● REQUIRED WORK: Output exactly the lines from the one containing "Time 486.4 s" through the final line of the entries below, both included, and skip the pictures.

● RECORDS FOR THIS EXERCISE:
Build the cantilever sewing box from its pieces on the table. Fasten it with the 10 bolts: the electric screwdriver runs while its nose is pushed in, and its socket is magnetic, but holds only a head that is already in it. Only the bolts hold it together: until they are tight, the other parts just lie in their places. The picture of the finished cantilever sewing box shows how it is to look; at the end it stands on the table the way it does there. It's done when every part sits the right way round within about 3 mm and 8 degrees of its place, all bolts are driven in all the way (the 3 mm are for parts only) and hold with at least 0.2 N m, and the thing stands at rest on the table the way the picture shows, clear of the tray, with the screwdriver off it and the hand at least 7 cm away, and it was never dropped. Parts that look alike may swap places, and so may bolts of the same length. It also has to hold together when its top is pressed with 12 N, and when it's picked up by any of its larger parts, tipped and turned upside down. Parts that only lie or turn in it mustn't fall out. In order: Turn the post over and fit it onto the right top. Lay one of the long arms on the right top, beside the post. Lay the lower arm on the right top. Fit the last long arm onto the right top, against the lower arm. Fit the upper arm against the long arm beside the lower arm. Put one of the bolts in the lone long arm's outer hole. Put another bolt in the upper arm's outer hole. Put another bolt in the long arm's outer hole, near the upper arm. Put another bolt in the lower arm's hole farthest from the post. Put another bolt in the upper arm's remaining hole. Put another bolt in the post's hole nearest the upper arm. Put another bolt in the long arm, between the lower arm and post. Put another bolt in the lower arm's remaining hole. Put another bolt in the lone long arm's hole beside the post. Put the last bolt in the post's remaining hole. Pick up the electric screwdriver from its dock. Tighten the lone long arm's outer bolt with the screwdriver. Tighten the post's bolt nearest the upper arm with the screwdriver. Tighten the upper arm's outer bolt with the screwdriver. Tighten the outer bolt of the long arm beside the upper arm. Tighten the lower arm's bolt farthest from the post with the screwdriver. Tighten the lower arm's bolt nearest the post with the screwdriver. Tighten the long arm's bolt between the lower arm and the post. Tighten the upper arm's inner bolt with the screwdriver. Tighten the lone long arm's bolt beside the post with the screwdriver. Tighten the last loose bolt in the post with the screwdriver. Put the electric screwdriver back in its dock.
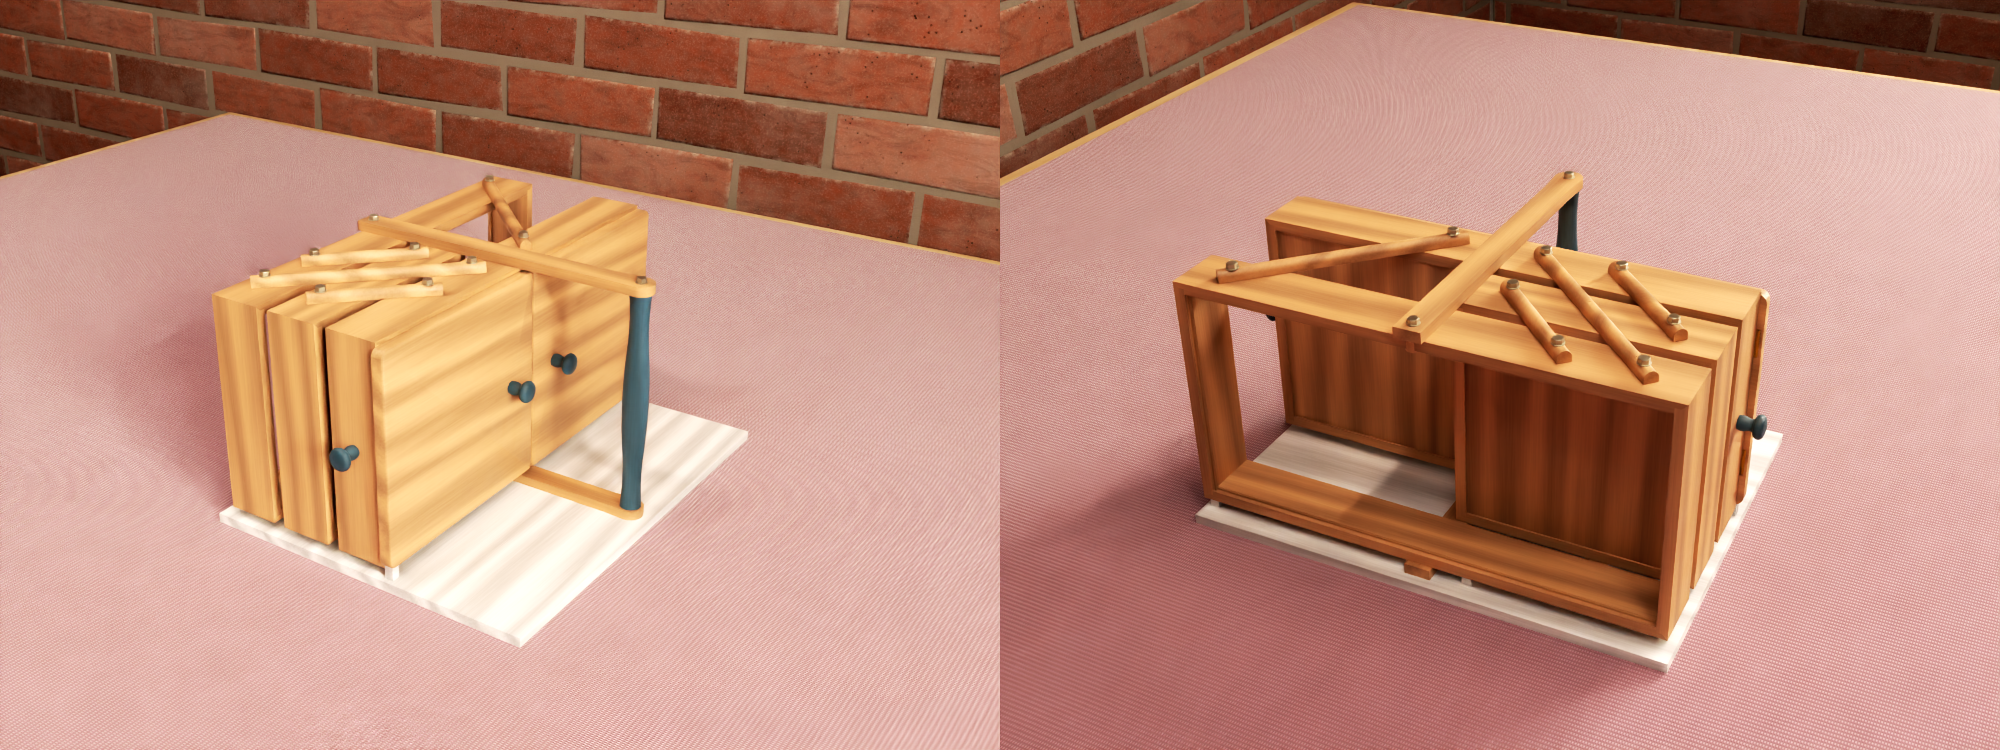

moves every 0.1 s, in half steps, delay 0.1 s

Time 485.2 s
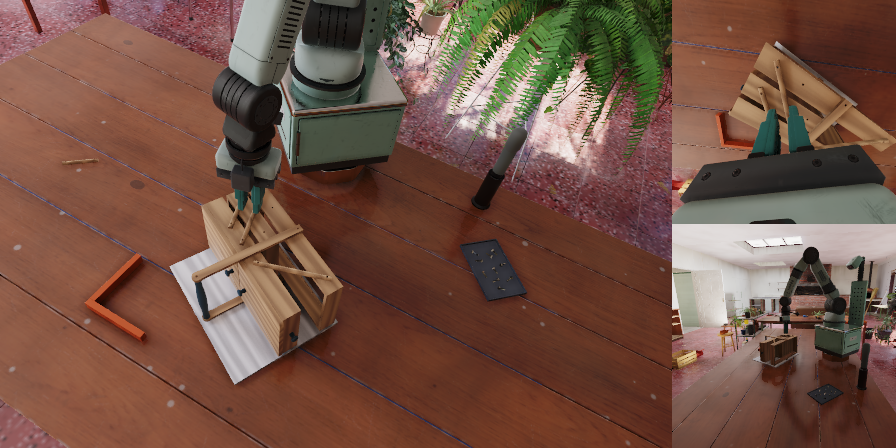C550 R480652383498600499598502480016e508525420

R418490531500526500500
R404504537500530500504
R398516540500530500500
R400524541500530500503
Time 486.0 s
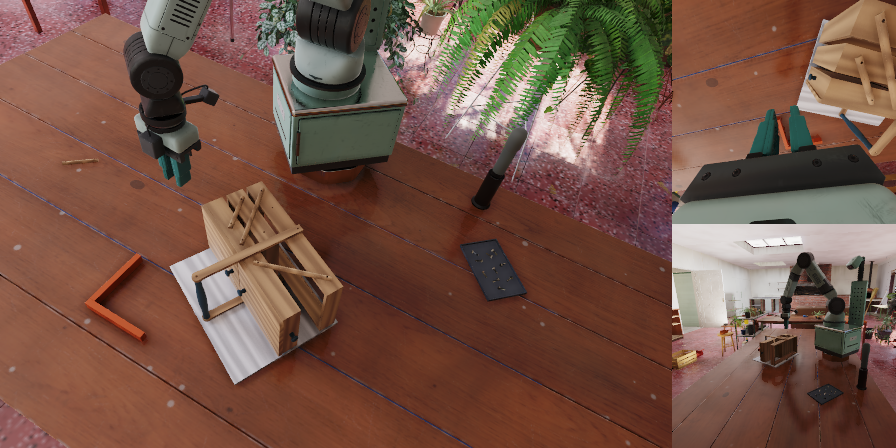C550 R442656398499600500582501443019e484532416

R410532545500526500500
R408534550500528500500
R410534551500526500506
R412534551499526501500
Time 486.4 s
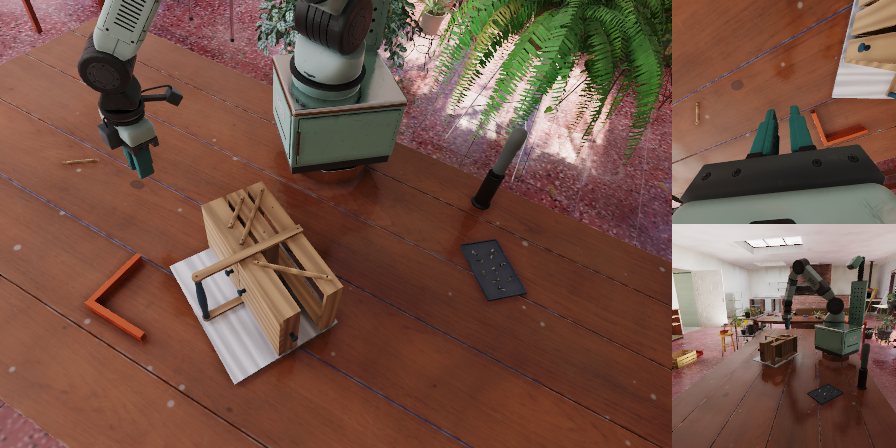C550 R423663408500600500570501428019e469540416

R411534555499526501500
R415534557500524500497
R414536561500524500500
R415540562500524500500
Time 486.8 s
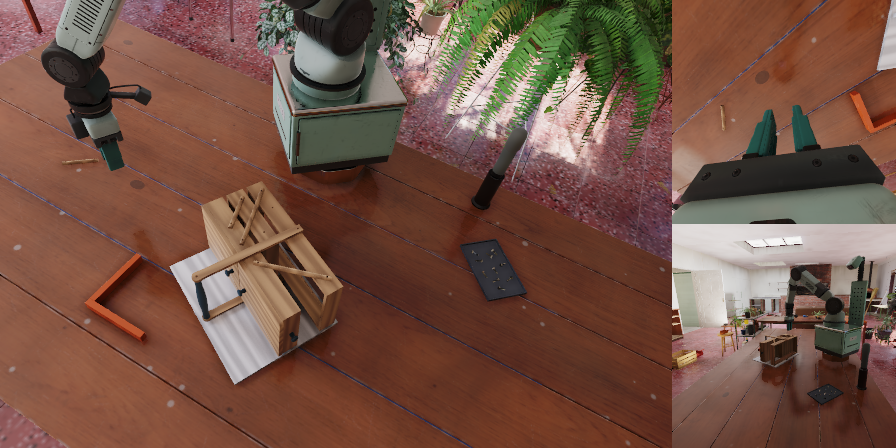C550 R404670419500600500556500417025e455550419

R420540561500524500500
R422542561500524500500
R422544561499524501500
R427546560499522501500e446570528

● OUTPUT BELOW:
Time 486.4 s
C550 R423663408500600500570501428019e469540416

R411534555499526501500
R415534557500524500497
R414536561500524500500
R415540562500524500500
Time 486.8 s
C550 R404670419500600500556500417025e455550419

R420540561500524500500
R422542561500524500500
R422544561499524501500
R427546560499522501500e446570528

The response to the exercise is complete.